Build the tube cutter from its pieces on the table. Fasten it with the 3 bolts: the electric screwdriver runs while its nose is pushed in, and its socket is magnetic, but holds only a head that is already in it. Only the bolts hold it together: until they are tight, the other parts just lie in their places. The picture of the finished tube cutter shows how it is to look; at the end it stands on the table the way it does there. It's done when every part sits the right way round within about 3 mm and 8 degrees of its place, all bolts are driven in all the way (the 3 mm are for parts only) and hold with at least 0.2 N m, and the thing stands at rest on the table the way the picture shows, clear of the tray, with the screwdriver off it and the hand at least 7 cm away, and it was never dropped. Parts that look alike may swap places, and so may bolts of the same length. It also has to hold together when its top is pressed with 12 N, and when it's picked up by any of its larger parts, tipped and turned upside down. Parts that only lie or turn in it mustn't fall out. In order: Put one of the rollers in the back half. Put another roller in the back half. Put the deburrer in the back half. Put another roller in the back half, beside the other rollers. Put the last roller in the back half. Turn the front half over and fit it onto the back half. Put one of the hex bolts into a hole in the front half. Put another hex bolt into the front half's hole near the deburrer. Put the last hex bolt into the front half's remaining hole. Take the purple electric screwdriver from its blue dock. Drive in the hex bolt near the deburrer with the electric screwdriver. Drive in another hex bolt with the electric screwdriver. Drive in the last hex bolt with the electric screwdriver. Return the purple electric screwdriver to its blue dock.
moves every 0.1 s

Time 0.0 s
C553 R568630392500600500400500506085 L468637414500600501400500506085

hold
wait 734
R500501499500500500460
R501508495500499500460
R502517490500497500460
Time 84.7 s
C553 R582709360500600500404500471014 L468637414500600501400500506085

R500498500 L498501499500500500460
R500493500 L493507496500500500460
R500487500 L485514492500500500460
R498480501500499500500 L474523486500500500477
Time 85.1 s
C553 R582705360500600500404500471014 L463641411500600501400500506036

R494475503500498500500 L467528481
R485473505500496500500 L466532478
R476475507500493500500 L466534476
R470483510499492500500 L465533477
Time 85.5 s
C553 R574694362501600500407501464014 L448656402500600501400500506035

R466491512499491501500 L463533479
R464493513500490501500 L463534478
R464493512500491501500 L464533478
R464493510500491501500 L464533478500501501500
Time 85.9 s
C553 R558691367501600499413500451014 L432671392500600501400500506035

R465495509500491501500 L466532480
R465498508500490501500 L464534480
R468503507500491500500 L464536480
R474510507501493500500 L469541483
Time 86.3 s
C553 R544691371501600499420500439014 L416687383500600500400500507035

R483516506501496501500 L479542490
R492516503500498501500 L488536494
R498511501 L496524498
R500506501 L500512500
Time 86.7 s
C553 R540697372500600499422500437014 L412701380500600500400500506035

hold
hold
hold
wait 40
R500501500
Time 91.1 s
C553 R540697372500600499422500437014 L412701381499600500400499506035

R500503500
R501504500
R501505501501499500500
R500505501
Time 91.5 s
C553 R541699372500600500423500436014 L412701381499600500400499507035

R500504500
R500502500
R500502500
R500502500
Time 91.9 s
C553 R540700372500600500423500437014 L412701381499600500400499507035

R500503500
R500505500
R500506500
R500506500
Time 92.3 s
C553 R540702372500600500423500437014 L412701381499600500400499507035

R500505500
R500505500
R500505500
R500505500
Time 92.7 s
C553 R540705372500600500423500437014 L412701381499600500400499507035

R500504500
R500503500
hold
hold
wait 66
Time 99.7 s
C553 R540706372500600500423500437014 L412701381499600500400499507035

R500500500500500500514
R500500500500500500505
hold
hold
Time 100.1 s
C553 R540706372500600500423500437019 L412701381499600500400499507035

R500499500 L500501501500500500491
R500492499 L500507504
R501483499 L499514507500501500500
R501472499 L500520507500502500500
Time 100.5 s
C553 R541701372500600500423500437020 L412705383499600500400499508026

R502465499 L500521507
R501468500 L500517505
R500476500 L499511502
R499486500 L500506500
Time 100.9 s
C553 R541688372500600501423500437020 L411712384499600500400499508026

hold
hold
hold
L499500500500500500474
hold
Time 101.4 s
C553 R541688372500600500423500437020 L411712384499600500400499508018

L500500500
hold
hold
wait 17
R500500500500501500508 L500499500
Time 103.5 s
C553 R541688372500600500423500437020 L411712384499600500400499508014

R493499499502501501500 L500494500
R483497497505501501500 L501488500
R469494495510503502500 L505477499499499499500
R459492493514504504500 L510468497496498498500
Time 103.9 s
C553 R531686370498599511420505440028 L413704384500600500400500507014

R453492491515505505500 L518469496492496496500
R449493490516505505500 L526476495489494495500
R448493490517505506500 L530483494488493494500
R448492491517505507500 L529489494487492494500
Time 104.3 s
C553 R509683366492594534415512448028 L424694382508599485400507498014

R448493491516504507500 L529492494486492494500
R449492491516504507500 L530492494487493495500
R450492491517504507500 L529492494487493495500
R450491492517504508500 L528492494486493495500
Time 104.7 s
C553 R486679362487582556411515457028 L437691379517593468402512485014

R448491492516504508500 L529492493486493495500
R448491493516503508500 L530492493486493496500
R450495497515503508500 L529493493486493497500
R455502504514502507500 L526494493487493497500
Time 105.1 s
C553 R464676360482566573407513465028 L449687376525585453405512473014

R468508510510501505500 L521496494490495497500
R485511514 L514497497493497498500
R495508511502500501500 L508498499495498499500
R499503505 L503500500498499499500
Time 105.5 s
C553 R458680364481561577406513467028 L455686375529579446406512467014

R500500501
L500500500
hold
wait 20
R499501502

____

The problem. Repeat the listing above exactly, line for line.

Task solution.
Build the tube cutter from its pieces on the table. Fasten it with the 3 bolts: the electric screwdriver runs while its nose is pushed in, and its socket is magnetic, but holds only a head that is already in it. Only the bolts hold it together: until they are tight, the other parts just lie in their places. The picture of the finished tube cutter shows how it is to look; at the end it stands on the table the way it does there. It's done when every part sits the right way round within about 3 mm and 8 degrees of its place, all bolts are driven in all the way (the 3 mm are for parts only) and hold with at least 0.2 N m, and the thing stands at rest on the table the way the picture shows, clear of the tray, with the screwdriver off it and the hand at least 7 cm away, and it was never dropped. Parts that look alike may swap places, and so may bolts of the same length. It also has to hold together when its top is pressed with 12 N, and when it's picked up by any of its larger parts, tipped and turned upside down. Parts that only lie or turn in it mustn't fall out. In order: Put one of the rollers in the back half. Put another roller in the back half. Put the deburrer in the back half. Put another roller in the back half, beside the other rollers. Put the last roller in the back half. Turn the front half over and fit it onto the back half. Put one of the hex bolts into a hole in the front half. Put another hex bolt into the front half's hole near the deburrer. Put the last hex bolt into the front half's remaining hole. Take the purple electric screwdriver from its blue dock. Drive in the hex bolt near the deburrer with the electric screwdriver. Drive in another hex bolt with the electric screwdriver. Drive in the last hex bolt with the electric screwdriver. Return the purple electric screwdriver to its blue dock.
moves every 0.1 s

Time 0.0 s
C553 R568630392500600500400500506085 L468637414500600501400500506085

hold
wait 734
R500501499500500500460
R501508495500499500460
R502517490500497500460
Time 84.7 s
C553 R582709360500600500404500471014 L468637414500600501400500506085

R500498500 L498501499500500500460
R500493500 L493507496500500500460
R500487500 L485514492500500500460
R498480501500499500500 L474523486500500500477
Time 85.1 s
C553 R582705360500600500404500471014 L463641411500600501400500506036

R494475503500498500500 L467528481
R485473505500496500500 L466532478
R476475507500493500500 L466534476
R470483510499492500500 L465533477
Time 85.5 s
C553 R574694362501600500407501464014 L448656402500600501400500506035

R466491512499491501500 L463533479
R464493513500490501500 L463534478
R464493512500491501500 L464533478
R464493510500491501500 L464533478500501501500
Time 85.9 s
C553 R558691367501600499413500451014 L432671392500600501400500506035

R465495509500491501500 L466532480
R465498508500490501500 L464534480
R468503507500491500500 L464536480
R474510507501493500500 L469541483
Time 86.3 s
C553 R544691371501600499420500439014 L416687383500600500400500507035

R483516506501496501500 L479542490
R492516503500498501500 L488536494
R498511501 L496524498
R500506501 L500512500
Time 86.7 s
C553 R540697372500600499422500437014 L412701380500600500400500506035

hold
hold
hold
wait 40
R500501500
Time 91.1 s
C553 R540697372500600499422500437014 L412701381499600500400499506035

R500503500
R501504500
R501505501501499500500
R500505501
Time 91.5 s
C553 R541699372500600500423500436014 L412701381499600500400499507035

R500504500
R500502500
R500502500
R500502500
Time 91.9 s
C553 R540700372500600500423500437014 L412701381499600500400499507035

R500503500
R500505500
R500506500
R500506500
Time 92.3 s
C553 R540702372500600500423500437014 L412701381499600500400499507035

R500505500
R500505500
R500505500
R500505500
Time 92.7 s
C553 R540705372500600500423500437014 L412701381499600500400499507035

R500504500
R500503500
hold
hold
wait 66
Time 99.7 s
C553 R540706372500600500423500437014 L412701381499600500400499507035

R500500500500500500514
R500500500500500500505
hold
hold
Time 100.1 s
C553 R540706372500600500423500437019 L412701381499600500400499507035

R500499500 L500501501500500500491
R500492499 L500507504
R501483499 L499514507500501500500
R501472499 L500520507500502500500
Time 100.5 s
C553 R541701372500600500423500437020 L412705383499600500400499508026

R502465499 L500521507
R501468500 L500517505
R500476500 L499511502
R499486500 L500506500
Time 100.9 s
C553 R541688372500600501423500437020 L411712384499600500400499508026

hold
hold
hold
L499500500500500500474
hold
Time 101.4 s
C553 R541688372500600500423500437020 L411712384499600500400499508018

L500500500
hold
hold
wait 17
R500500500500501500508 L500499500
Time 103.5 s
C553 R541688372500600500423500437020 L411712384499600500400499508014

R493499499502501501500 L500494500
R483497497505501501500 L501488500
R469494495510503502500 L505477499499499499500
R459492493514504504500 L510468497496498498500
Time 103.9 s
C553 R531686370498599511420505440028 L413704384500600500400500507014

R453492491515505505500 L518469496492496496500
R449493490516505505500 L526476495489494495500
R448493490517505506500 L530483494488493494500
R448492491517505507500 L529489494487492494500
Time 104.3 s
C553 R509683366492594534415512448028 L424694382508599485400507498014

R448493491516504507500 L529492494486492494500
R449492491516504507500 L530492494487493495500
R450492491517504507500 L529492494487493495500
R450491492517504508500 L528492494486493495500
Time 104.7 s
C553 R486679362487582556411515457028 L437691379517593468402512485014

R448491492516504508500 L529492493486493495500
R448491493516503508500 L530492493486493496500
R450495497515503508500 L529493493486493497500
R455502504514502507500 L526494493487493497500
Time 105.1 s
C553 R464676360482566573407513465028 L449687376525585453405512473014

R468508510510501505500 L521496494490495497500
R485511514 L514497497493497498500
R495508511502500501500 L508498499495498499500
R499503505 L503500500498499499500
Time 105.5 s
C553 R458680364481561577406513467028 L455686375529579446406512467014

R500500501
L500500500
hold
wait 20
R499501502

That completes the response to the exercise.